Одним из главных достоинств знаменитой артистки было ее находчивость и остроумие, и ее меткие, хотя и не всегда великодушные словечки передавались из уст в уста. Так, например, в труппу Федотова и Писарева приглашена была артистка на роли травести, очень хорошенькая собой, очень бойкая и эффектная, но до крайности смелая и имевшая успех только как женщина, но не как певица. Поклонников у нее было много, приглашения на ужины и пикники она принимала довольно неразборчиво, а между тем требовала себе в труппе места, равного тому, какое занимали премьерши труппы.

Заметив, что Жюдик относится к ней с нескрываемым пренебрежением, эта артистка, по рождению своему принадлежавшая к клике «иерусалимских дворян»[409] и смелая и заносчивая, как все сколько-нибудь оперившиеся жиды, однажды за кулисами обратилась к премьерше с замечанием, что она ее давно знает и помнит и что они обе одновременно служили на парижской сцене.
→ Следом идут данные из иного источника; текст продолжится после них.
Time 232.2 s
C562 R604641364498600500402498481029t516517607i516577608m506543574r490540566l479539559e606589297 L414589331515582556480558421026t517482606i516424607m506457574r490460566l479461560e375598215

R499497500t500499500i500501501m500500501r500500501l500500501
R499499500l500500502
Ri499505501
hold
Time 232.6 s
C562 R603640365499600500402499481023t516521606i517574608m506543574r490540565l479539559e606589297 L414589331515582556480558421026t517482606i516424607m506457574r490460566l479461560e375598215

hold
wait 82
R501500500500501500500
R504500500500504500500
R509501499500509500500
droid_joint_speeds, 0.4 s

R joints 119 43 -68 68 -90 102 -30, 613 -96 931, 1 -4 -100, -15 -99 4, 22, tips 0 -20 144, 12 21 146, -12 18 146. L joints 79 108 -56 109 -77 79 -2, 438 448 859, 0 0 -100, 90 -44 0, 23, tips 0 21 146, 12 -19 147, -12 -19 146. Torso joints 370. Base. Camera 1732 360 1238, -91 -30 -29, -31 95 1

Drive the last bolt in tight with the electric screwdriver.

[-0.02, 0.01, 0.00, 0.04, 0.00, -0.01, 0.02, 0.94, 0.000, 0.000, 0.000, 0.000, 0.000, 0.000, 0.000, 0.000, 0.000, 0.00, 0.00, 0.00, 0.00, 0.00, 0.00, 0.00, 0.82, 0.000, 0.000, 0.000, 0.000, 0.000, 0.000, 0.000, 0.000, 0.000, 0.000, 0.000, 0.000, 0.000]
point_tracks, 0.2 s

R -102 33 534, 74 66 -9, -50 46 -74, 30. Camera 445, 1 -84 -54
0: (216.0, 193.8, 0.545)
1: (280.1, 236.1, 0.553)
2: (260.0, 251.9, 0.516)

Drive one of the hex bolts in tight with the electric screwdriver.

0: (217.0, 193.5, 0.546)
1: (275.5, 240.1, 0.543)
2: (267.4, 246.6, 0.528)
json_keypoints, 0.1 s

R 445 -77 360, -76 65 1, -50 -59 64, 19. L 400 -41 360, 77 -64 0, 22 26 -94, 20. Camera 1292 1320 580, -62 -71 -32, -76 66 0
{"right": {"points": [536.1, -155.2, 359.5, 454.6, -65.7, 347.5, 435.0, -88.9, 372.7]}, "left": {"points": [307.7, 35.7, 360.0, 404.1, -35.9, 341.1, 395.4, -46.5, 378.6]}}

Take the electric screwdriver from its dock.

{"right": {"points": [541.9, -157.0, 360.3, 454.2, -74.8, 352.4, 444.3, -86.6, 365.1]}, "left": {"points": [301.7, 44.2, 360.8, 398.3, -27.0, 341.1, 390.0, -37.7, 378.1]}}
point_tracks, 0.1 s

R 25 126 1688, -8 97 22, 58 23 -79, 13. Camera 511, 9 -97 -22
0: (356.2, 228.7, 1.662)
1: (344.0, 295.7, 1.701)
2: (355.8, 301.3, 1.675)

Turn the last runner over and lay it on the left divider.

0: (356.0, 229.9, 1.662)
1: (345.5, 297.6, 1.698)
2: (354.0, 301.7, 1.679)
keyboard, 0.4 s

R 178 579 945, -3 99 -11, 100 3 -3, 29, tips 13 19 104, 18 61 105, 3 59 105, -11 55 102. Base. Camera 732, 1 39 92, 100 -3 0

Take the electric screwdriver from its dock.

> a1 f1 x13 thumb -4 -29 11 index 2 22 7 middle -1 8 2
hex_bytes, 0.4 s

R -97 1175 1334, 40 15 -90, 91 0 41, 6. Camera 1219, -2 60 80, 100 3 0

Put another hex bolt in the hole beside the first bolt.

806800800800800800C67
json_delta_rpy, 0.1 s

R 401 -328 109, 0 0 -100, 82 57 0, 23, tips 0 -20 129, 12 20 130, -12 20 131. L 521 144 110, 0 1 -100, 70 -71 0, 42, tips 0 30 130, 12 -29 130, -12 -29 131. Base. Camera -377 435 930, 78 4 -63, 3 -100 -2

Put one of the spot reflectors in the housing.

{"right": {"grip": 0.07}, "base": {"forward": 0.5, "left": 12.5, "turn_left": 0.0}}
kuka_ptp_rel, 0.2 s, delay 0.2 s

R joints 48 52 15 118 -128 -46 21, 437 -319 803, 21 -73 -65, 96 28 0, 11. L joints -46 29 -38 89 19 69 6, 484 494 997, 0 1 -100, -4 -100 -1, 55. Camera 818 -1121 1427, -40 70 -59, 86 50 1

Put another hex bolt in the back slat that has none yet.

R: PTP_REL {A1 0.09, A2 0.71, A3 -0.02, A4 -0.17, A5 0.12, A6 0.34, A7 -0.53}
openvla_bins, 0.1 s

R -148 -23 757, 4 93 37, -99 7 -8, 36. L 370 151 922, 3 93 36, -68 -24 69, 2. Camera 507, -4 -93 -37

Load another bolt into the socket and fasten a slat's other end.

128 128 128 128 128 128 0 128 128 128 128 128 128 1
Бывшие при этом артисты с любопытством ждали, что ответит находчивая Жюдик на такую наглую жидовскую выходку, и чуть не зааплодировали, когда знаменитая премьерша, свысока взглянув на свою смелую собеседницу, явственно и громко проговорила: «Oui, mademoiselle, mais… je faisais la scène, pendant que vous faisiez le trottoir!»[410]

Легко можно себе представить положение смелой еврейки при такой откровенной отповеди…

Она покраснела, затем побледнела и в тот же вечер заявила Федотову, что при подобных условиях она в его труппе служить не может. Он пожелал узнать, о каких «условиях» идет речь, и, выслушав подробный рассказ о столкновении за кулисами, объявил ей, что она вольна служить или не служить, но что он не вправе запретить никому в труппе говорить правду.

Еврейка выслушала, промолчала, но из труппы не ушла, потому что должна была бы в таком случае лишиться своих «гельдов»[411], а это в ее расчет не входило.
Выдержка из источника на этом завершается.